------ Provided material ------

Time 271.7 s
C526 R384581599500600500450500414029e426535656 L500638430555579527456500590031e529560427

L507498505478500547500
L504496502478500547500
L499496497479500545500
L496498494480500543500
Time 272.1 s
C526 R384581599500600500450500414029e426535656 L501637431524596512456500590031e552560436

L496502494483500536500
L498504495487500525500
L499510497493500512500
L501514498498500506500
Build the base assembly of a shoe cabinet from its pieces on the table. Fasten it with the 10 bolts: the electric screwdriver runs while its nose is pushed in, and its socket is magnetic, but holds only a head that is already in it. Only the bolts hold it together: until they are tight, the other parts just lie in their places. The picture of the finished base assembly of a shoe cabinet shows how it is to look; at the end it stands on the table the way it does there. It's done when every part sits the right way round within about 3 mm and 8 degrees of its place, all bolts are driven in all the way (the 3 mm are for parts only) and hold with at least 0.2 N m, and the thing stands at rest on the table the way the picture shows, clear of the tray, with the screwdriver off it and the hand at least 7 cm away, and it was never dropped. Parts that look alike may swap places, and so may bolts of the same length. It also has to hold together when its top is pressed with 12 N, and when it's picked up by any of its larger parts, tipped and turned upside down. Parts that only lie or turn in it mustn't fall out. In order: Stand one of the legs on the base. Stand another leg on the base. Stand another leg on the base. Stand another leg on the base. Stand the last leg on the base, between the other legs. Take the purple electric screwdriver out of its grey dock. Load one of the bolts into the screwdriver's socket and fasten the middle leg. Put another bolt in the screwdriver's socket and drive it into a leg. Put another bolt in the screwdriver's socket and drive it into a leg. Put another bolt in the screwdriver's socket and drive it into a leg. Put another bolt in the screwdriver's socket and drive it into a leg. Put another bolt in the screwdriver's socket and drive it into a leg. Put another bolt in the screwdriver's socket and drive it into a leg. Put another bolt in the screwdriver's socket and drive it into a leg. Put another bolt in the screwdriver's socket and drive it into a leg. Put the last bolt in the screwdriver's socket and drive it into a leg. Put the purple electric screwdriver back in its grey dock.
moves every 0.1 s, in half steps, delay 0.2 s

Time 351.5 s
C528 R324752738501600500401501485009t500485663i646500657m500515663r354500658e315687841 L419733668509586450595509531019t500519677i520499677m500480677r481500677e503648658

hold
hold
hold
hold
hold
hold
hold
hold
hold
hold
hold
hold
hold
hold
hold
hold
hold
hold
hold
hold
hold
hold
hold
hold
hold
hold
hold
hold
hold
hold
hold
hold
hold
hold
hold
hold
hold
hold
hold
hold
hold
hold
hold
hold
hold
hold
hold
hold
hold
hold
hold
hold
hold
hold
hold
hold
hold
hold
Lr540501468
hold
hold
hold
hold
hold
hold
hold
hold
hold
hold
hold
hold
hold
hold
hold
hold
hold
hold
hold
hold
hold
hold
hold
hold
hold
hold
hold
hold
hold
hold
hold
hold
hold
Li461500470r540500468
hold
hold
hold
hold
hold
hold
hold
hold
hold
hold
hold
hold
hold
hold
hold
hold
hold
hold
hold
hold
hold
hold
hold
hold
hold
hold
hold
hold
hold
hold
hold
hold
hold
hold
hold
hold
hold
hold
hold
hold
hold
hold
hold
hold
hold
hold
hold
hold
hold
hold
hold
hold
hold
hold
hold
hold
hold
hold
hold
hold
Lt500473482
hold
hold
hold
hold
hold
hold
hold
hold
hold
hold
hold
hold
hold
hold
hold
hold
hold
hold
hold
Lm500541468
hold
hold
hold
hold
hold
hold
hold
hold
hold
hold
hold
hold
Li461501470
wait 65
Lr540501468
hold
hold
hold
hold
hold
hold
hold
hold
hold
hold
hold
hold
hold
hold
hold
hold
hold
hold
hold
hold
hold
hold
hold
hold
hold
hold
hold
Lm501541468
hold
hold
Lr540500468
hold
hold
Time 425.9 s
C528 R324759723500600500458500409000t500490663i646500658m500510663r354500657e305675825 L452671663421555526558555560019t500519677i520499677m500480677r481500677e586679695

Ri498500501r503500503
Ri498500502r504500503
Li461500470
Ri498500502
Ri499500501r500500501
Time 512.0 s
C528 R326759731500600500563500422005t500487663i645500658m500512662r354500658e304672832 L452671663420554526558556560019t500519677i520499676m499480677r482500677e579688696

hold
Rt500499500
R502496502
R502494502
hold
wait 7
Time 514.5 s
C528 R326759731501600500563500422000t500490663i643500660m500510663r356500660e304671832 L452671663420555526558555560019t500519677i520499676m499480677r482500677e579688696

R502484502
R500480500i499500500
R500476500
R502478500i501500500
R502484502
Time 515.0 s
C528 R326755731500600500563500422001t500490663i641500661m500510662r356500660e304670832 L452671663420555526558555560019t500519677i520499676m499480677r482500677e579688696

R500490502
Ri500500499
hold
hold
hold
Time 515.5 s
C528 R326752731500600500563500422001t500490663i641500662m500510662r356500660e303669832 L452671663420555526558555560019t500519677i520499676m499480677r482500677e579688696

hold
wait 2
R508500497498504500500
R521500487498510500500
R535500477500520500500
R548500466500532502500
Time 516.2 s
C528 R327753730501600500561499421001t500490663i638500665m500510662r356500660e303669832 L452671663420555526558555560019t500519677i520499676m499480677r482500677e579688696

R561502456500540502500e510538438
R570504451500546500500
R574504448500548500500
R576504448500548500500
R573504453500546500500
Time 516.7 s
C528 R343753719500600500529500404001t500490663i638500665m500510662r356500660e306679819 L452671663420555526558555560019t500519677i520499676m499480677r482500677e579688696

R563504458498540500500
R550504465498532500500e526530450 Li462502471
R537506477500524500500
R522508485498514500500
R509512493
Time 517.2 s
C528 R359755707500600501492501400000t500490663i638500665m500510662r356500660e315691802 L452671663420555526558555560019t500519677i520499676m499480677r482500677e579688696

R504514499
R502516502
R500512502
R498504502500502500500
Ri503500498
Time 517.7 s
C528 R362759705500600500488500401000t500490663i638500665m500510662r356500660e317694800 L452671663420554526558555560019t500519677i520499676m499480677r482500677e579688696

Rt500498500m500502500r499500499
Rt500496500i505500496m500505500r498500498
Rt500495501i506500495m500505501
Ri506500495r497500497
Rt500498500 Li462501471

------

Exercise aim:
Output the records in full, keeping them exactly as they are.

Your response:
Time 271.7 s
C526 R384581599500600500450500414029e426535656 L500638430555579527456500590031e529560427

L507498505478500547500
L504496502478500547500
L499496497479500545500
L496498494480500543500
Time 272.1 s
C526 R384581599500600500450500414029e426535656 L501637431524596512456500590031e552560436

L496502494483500536500
L498504495487500525500
L499510497493500512500
L501514498498500506500
Build the base assembly of a shoe cabinet from its pieces on the table. Fasten it with the 10 bolts: the electric screwdriver runs while its nose is pushed in, and its socket is magnetic, but holds only a head that is already in it. Only the bolts hold it together: until they are tight, the other parts just lie in their places. The picture of the finished base assembly of a shoe cabinet shows how it is to look; at the end it stands on the table the way it does there. It's done when every part sits the right way round within about 3 mm and 8 degrees of its place, all bolts are driven in all the way (the 3 mm are for parts only) and hold with at least 0.2 N m, and the thing stands at rest on the table the way the picture shows, clear of the tray, with the screwdriver off it and the hand at least 7 cm away, and it was never dropped. Parts that look alike may swap places, and so may bolts of the same length. It also has to hold together when its top is pressed with 12 N, and when it's picked up by any of its larger parts, tipped and turned upside down. Parts that only lie or turn in it mustn't fall out. In order: Stand one of the legs on the base. Stand another leg on the base. Stand another leg on the base. Stand another leg on the base. Stand the last leg on the base, between the other legs. Take the purple electric screwdriver out of its grey dock. Load one of the bolts into the screwdriver's socket and fasten the middle leg. Put another bolt in the screwdriver's socket and drive it into a leg. Put another bolt in the screwdriver's socket and drive it into a leg. Put another bolt in the screwdriver's socket and drive it into a leg. Put another bolt in the screwdriver's socket and drive it into a leg. Put another bolt in the screwdriver's socket and drive it into a leg. Put another bolt in the screwdriver's socket and drive it into a leg. Put another bolt in the screwdriver's socket and drive it into a leg. Put another bolt in the screwdriver's socket and drive it into a leg. Put the last bolt in the screwdriver's socket and drive it into a leg. Put the purple electric screwdriver back in its grey dock.
moves every 0.1 s, in half steps, delay 0.2 s

Time 351.5 s
C528 R324752738501600500401501485009t500485663i646500657m500515663r354500658e315687841 L419733668509586450595509531019t500519677i520499677m500480677r481500677e503648658

hold
hold
hold
hold
hold
hold
hold
hold
hold
hold
hold
hold
hold
hold
hold
hold
hold
hold
hold
hold
hold
hold
hold
hold
hold
hold
hold
hold
hold
hold
hold
hold
hold
hold
hold
hold
hold
hold
hold
hold
hold
hold
hold
hold
hold
hold
hold
hold
hold
hold
hold
hold
hold
hold
hold
hold
hold
hold
Lr540501468
hold
hold
hold
hold
hold
hold
hold
hold
hold
hold
hold
hold
hold
hold
hold
hold
hold
hold
hold
hold
hold
hold
hold
hold
hold
hold
hold
hold
hold
hold
hold
hold
hold
Li461500470r540500468
hold
hold
hold
hold
hold
hold
hold
hold
hold
hold
hold
hold
hold
hold
hold
hold
hold
hold
hold
hold
hold
hold
hold
hold
hold
hold
hold
hold
hold
hold
hold
hold
hold
hold
hold
hold
hold
hold
hold
hold
hold
hold
hold
hold
hold
hold
hold
hold
hold
hold
hold
hold
hold
hold
hold
hold
hold
hold
hold
hold
Lt500473482
hold
hold
hold
hold
hold
hold
hold
hold
hold
hold
hold
hold
hold
hold
hold
hold
hold
hold
hold
Lm500541468
hold
hold
hold
hold
hold
hold
hold
hold
hold
hold
hold
hold
Li461501470
wait 65
Lr540501468
hold
hold
hold
hold
hold
hold
hold
hold
hold
hold
hold
hold
hold
hold
hold
hold
hold
hold
hold
hold
hold
hold
hold
hold
hold
hold
hold
Lm501541468
hold
hold
Lr540500468
hold
hold
Time 425.9 s
C528 R324759723500600500458500409000t500490663i646500658m500510663r354500657e305675825 L452671663421555526558555560019t500519677i520499677m500480677r481500677e586679695

Ri498500501r503500503
Ri498500502r504500503
Li461500470
Ri498500502
Ri499500501r500500501
Time 512.0 s
C528 R326759731500600500563500422005t500487663i645500658m500512662r354500658e304672832 L452671663420554526558556560019t500519677i520499676m499480677r482500677e579688696

hold
Rt500499500
R502496502
R502494502
hold
wait 7
Time 514.5 s
C528 R326759731501600500563500422000t500490663i643500660m500510663r356500660e304671832 L452671663420555526558555560019t500519677i520499676m499480677r482500677e579688696

R502484502
R500480500i499500500
R500476500
R502478500i501500500
R502484502
Time 515.0 s
C528 R326755731500600500563500422001t500490663i641500661m500510662r356500660e304670832 L452671663420555526558555560019t500519677i520499676m499480677r482500677e579688696

R500490502
Ri500500499
hold
hold
hold
Time 515.5 s
C528 R326752731500600500563500422001t500490663i641500662m500510662r356500660e303669832 L452671663420555526558555560019t500519677i520499676m499480677r482500677e579688696

hold
wait 2
R508500497498504500500
R521500487498510500500
R535500477500520500500
R548500466500532502500
Time 516.2 s
C528 R327753730501600500561499421001t500490663i638500665m500510662r356500660e303669832 L452671663420555526558555560019t500519677i520499676m499480677r482500677e579688696

R561502456500540502500e510538438
R570504451500546500500
R574504448500548500500
R576504448500548500500
R573504453500546500500
Time 516.7 s
C528 R343753719500600500529500404001t500490663i638500665m500510662r356500660e306679819 L452671663420555526558555560019t500519677i520499676m499480677r482500677e579688696

R563504458498540500500
R550504465498532500500e526530450 Li462502471
R537506477500524500500
R522508485498514500500
R509512493
Time 517.2 s
C528 R359755707500600501492501400000t500490663i638500665m500510662r356500660e315691802 L452671663420555526558555560019t500519677i520499676m499480677r482500677e579688696

R504514499
R502516502
R500512502
R498504502500502500500
Ri503500498
Time 517.7 s
C528 R362759705500600500488500401000t500490663i638500665m500510662r356500660e317694800 L452671663420554526558555560019t500519677i520499676m499480677r482500677e579688696

Rt500498500m500502500r499500499
Rt500496500i505500496m500505500r498500498
Rt500495501i506500495m500505501
Ri506500495r497500497
Rt500498500 Li462501471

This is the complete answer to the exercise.